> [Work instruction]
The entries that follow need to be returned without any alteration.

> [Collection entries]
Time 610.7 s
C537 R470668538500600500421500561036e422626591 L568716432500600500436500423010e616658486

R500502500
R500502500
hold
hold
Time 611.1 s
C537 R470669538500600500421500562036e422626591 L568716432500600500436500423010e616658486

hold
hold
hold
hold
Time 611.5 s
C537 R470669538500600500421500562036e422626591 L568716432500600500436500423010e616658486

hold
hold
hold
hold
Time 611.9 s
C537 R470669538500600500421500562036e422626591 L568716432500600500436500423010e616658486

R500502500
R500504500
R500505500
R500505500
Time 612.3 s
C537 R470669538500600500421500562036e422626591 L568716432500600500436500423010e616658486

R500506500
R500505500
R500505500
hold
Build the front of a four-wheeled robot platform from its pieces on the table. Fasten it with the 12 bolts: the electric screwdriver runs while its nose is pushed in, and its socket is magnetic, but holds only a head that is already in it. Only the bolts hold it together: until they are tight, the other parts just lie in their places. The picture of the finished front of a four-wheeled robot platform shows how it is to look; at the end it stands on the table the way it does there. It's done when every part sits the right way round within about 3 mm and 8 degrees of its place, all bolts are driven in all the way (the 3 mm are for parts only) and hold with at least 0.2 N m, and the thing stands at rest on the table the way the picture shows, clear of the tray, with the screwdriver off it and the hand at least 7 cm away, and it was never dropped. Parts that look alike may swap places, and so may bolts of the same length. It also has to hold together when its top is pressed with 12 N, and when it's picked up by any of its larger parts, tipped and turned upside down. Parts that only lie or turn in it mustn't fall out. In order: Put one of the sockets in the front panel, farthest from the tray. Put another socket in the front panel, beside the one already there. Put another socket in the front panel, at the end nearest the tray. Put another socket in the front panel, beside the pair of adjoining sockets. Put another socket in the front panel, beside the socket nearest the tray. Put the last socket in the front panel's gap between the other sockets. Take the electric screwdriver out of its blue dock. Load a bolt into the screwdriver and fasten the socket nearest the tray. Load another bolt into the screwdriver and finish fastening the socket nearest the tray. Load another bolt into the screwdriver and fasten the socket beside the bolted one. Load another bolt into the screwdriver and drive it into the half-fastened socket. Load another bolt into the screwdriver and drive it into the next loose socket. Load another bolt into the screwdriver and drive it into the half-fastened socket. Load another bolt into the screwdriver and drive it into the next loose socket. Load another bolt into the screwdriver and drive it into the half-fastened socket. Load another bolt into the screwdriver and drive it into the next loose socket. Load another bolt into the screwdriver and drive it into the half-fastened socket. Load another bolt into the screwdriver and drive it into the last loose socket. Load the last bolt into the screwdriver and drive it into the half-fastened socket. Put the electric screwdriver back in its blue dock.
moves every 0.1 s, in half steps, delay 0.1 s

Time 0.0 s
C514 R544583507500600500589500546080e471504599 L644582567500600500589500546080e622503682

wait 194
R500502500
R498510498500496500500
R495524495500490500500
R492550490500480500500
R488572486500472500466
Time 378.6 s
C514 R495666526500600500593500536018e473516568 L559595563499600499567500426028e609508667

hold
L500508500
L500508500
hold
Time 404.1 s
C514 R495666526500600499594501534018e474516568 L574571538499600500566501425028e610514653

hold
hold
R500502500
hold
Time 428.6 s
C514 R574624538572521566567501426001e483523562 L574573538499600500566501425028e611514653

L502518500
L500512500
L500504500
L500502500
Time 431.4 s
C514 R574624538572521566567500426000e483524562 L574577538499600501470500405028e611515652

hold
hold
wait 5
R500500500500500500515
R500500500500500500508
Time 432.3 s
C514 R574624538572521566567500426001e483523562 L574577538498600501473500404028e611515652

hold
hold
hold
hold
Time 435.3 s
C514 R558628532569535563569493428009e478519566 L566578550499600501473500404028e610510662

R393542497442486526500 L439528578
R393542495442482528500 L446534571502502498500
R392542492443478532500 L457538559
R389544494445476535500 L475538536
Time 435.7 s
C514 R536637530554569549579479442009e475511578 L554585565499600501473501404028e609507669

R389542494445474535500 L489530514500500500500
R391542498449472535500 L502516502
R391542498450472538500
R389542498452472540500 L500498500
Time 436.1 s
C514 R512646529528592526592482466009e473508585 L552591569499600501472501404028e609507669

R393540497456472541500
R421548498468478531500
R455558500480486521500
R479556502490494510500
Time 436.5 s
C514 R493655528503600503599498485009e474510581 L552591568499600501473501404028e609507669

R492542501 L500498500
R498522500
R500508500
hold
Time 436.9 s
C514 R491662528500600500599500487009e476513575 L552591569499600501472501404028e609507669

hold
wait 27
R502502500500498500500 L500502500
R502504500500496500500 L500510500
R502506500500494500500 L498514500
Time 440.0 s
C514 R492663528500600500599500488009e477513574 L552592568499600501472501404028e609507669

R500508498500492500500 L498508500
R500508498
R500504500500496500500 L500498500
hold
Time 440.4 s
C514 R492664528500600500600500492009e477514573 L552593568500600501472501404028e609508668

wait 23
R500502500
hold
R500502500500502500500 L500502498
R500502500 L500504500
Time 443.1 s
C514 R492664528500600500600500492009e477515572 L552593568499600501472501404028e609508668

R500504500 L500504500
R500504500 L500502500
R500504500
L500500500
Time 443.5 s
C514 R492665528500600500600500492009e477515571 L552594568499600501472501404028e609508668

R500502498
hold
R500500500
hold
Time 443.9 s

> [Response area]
Time 610.7 s
C537 R470668538500600500421500561036e422626591 L568716432500600500436500423010e616658486

R500502500
R500502500
hold
hold
Time 611.1 s
C537 R470669538500600500421500562036e422626591 L568716432500600500436500423010e616658486

hold
hold
hold
hold
Time 611.5 s
C537 R470669538500600500421500562036e422626591 L568716432500600500436500423010e616658486

hold
hold
hold
hold
Time 611.9 s
C537 R470669538500600500421500562036e422626591 L568716432500600500436500423010e616658486

R500502500
R500504500
R500505500
R500505500
Time 612.3 s
C537 R470669538500600500421500562036e422626591 L568716432500600500436500423010e616658486

R500506500
R500505500
R500505500
hold
Build the front of a four-wheeled robot platform from its pieces on the table. Fasten it with the 12 bolts: the electric screwdriver runs while its nose is pushed in, and its socket is magnetic, but holds only a head that is already in it. Only the bolts hold it together: until they are tight, the other parts just lie in their places. The picture of the finished front of a four-wheeled robot platform shows how it is to look; at the end it stands on the table the way it does there. It's done when every part sits the right way round within about 3 mm and 8 degrees of its place, all bolts are driven in all the way (the 3 mm are for parts only) and hold with at least 0.2 N m, and the thing stands at rest on the table the way the picture shows, clear of the tray, with the screwdriver off it and the hand at least 7 cm away, and it was never dropped. Parts that look alike may swap places, and so may bolts of the same length. It also has to hold together when its top is pressed with 12 N, and when it's picked up by any of its larger parts, tipped and turned upside down. Parts that only lie or turn in it mustn't fall out. In order: Put one of the sockets in the front panel, farthest from the tray. Put another socket in the front panel, beside the one already there. Put another socket in the front panel, at the end nearest the tray. Put another socket in the front panel, beside the pair of adjoining sockets. Put another socket in the front panel, beside the socket nearest the tray. Put the last socket in the front panel's gap between the other sockets. Take the electric screwdriver out of its blue dock. Load a bolt into the screwdriver and fasten the socket nearest the tray. Load another bolt into the screwdriver and finish fastening the socket nearest the tray. Load another bolt into the screwdriver and fasten the socket beside the bolted one. Load another bolt into the screwdriver and drive it into the half-fastened socket. Load another bolt into the screwdriver and drive it into the next loose socket. Load another bolt into the screwdriver and drive it into the half-fastened socket. Load another bolt into the screwdriver and drive it into the next loose socket. Load another bolt into the screwdriver and drive it into the half-fastened socket. Load another bolt into the screwdriver and drive it into the next loose socket. Load another bolt into the screwdriver and drive it into the half-fastened socket. Load another bolt into the screwdriver and drive it into the last loose socket. Load the last bolt into the screwdriver and drive it into the half-fastened socket. Put the electric screwdriver back in its blue dock.
moves every 0.1 s, in half steps, delay 0.1 s

Time 0.0 s
C514 R544583507500600500589500546080e471504599 L644582567500600500589500546080e622503682

wait 194
R500502500
R498510498500496500500
R495524495500490500500
R492550490500480500500
R488572486500472500466
Time 378.6 s
C514 R495666526500600500593500536018e473516568 L559595563499600499567500426028e609508667

hold
L500508500
L500508500
hold
Time 404.1 s
C514 R495666526500600499594501534018e474516568 L574571538499600500566501425028e610514653

hold
hold
R500502500
hold
Time 428.6 s
C514 R574624538572521566567501426001e483523562 L574573538499600500566501425028e611514653

L502518500
L500512500
L500504500
L500502500
Time 431.4 s
C514 R574624538572521566567500426000e483524562 L574577538499600501470500405028e611515652

hold
hold
wait 5
R500500500500500500515
R500500500500500500508
Time 432.3 s
C514 R574624538572521566567500426001e483523562 L574577538498600501473500404028e611515652

hold
hold
hold
hold
Time 435.3 s
C514 R558628532569535563569493428009e478519566 L566578550499600501473500404028e610510662

R393542497442486526500 L439528578
R393542495442482528500 L446534571502502498500
R392542492443478532500 L457538559
R389544494445476535500 L475538536
Time 435.7 s
C514 R536637530554569549579479442009e475511578 L554585565499600501473501404028e609507669

R389542494445474535500 L489530514500500500500
R391542498449472535500 L502516502
R391542498450472538500
R389542498452472540500 L500498500
Time 436.1 s
C514 R512646529528592526592482466009e473508585 L552591569499600501472501404028e609507669

R393540497456472541500
R421548498468478531500
R455558500480486521500
R479556502490494510500
Time 436.5 s
C514 R493655528503600503599498485009e474510581 L552591568499600501473501404028e609507669

R492542501 L500498500
R498522500
R500508500
hold
Time 436.9 s
C514 R491662528500600500599500487009e476513575 L552591569499600501472501404028e609507669

hold
wait 27
R502502500500498500500 L500502500
R502504500500496500500 L500510500
R502506500500494500500 L498514500
Time 440.0 s
C514 R492663528500600500599500488009e477513574 L552592568499600501472501404028e609507669

R500508498500492500500 L498508500
R500508498
R500504500500496500500 L500498500
hold
Time 440.4 s
C514 R492664528500600500600500492009e477514573 L552593568500600501472501404028e609508668

wait 23
R500502500
hold
R500502500500502500500 L500502498
R500502500 L500504500
Time 443.1 s
C514 R492664528500600500600500492009e477515572 L552593568499600501472501404028e609508668

R500504500 L500504500
R500504500 L500502500
R500504500
L500500500
Time 443.5 s
C514 R492665528500600500600500492009e477515571 L552594568499600501472501404028e609508668

R500502498
hold
R500500500
hold
Time 443.9 s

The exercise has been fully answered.